К Маше пришли друзья, ее одноклассники. Они разместились на большом диване, который тоже стоял повернутым к окнам.
Нам с Викой было легко, уютно и, я бы сказал, естественно у Ярмолинских. Мы сделались частью замечательной ленинградской семьи. А ведь явились мы нежданными гостями, явились, что называется, с улицы — любите нас и жалуйте.
Сейчас мы будем пить чай с яблочным пирогом, будем беседовать о Лермонтове, о Карамзиных, о Наталье Николаевне, о Вяземском, Жуковском. Будем беседовать о проблемах Маши-Машика, что и как у нее сложится с поступлением в медицинский институт.
— Представляете, — рассказывала Маша. — В прошлом году на вступительных экзаменах спрашивали, сколько хромосом у крокодила? — И Маша глядит на нас.
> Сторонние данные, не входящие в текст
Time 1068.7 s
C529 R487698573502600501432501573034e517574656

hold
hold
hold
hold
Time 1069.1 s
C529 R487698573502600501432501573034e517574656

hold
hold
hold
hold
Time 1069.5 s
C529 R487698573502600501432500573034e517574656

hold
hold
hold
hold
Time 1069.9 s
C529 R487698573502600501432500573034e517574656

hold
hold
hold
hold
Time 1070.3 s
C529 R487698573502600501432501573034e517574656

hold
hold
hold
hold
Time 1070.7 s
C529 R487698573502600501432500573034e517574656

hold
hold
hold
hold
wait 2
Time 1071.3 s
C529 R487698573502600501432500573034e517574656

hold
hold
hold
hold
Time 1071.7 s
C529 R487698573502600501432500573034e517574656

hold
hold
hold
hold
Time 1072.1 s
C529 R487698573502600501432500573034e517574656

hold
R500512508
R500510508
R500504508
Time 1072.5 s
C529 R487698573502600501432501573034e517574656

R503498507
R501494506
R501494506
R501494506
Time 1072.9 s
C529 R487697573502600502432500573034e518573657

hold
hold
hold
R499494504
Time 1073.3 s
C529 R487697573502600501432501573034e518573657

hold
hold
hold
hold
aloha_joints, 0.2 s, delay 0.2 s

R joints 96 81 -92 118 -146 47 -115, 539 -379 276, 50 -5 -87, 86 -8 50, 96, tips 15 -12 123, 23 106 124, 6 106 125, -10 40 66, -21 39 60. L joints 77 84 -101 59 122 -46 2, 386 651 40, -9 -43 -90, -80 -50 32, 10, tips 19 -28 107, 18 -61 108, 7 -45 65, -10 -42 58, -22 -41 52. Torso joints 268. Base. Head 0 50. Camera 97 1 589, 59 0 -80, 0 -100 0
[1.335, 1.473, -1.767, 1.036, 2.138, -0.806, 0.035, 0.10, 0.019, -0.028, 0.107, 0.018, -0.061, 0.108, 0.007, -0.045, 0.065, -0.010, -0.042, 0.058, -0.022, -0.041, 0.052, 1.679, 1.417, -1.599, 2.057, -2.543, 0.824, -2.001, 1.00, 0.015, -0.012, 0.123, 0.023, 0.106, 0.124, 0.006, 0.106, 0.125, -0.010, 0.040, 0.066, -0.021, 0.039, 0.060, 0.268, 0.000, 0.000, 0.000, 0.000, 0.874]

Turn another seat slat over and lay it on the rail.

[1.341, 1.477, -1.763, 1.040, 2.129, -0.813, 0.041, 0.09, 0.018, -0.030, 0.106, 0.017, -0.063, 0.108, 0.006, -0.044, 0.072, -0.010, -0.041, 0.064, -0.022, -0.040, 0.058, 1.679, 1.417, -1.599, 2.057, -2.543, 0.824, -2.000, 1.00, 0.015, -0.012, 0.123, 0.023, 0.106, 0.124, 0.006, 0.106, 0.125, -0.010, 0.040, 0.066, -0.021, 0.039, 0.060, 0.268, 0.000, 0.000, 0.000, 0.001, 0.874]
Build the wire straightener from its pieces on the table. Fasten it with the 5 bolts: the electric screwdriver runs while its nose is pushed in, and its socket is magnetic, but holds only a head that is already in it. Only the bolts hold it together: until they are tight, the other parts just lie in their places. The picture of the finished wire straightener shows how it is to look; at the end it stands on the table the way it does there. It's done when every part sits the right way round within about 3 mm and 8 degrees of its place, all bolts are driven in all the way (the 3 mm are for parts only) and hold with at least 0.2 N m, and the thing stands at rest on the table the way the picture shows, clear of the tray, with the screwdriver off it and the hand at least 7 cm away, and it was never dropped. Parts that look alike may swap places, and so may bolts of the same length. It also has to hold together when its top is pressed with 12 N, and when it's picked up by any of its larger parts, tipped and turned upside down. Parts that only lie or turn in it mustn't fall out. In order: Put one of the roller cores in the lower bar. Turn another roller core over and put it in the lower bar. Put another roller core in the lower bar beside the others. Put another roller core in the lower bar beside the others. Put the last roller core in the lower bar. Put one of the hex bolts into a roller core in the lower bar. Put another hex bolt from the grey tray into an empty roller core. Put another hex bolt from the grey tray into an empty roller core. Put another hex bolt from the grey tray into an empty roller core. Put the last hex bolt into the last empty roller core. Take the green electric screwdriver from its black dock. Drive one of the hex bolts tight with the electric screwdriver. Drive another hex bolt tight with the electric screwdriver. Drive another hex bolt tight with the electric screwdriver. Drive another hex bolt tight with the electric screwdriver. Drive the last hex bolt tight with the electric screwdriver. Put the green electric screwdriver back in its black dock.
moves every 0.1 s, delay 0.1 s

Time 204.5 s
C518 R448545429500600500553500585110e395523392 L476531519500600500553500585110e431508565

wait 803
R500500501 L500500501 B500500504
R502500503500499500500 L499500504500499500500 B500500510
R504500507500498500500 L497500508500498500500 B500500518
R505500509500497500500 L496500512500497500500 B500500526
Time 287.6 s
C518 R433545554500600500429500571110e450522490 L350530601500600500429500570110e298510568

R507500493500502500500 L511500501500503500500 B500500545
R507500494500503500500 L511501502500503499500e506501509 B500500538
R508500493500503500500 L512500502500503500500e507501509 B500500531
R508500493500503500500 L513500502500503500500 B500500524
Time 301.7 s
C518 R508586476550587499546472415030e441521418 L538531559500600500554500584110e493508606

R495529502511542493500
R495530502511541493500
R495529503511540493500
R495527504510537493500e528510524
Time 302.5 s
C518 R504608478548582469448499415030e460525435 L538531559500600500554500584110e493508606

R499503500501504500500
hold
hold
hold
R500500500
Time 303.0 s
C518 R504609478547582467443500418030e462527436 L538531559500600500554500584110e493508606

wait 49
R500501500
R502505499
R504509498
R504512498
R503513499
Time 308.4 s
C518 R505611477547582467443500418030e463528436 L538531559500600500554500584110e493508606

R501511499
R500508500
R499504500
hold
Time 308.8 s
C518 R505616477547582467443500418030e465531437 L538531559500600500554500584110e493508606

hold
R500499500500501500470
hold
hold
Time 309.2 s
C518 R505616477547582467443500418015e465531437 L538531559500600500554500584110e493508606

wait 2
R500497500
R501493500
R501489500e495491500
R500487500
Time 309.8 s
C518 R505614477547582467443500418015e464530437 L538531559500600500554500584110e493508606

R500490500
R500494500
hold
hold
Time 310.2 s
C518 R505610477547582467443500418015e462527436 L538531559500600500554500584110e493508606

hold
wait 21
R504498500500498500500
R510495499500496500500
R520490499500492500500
Вика молчит, и я соответственно молчу. Короче говоря, не знаем, что ответить.
Маша, довольная, смеется. У нее правильные черты русского лица, светлые русые волосы. Хорошая девочка Маша-Машик живет в комнате с окнами на Гангутскую улицу и на Летний сад. Живет с мамой и папой, бабушкой и дедушкой. Дедушка, Михаил Георгиевич Дедиков, — ветеран трех войн: гражданской, финской и Отечественной. Сейчас дедушка с бабушкой выехали за город, на дачу. Читает Маша сочинения Карамзина, сидит на старинных креслах с колесиками, открывает друзьям карамзинские двери, стоит у окна, у которого стоял Лермонтов и глядел на Летний сад. Глядит на Летний сад и Маша-Машик.
Когда уже поздно вечером мы уходили от наших новых ленинградских друзей, Наталья Михайловна сказала:
— Вдруг лермонтовскому домику в Москве понадобятся наши кресла! Передадим их. Скажите об этом работникам музея.
Мы поблагодарили этих людей за их слова и пожелали Маше добиться своего. Для начала выяснить про хромосомы и крокодила.
Спустились по Гангутской улице, вышли к Фонтанке, к Летнему саду. Сад стоял ночной, таинственный — хранил последний взгляд лермонтовских темно-карих, почти черных, широко расставленных калмыцких глаз?.. А где-то по краю ночи скакала лермонтовская «сотня» — блуждающая комета — и кремни — брызгами из-под копыт. И где-то звучал чуть грустный пушкинский мальчишник при чуть грустных свечах.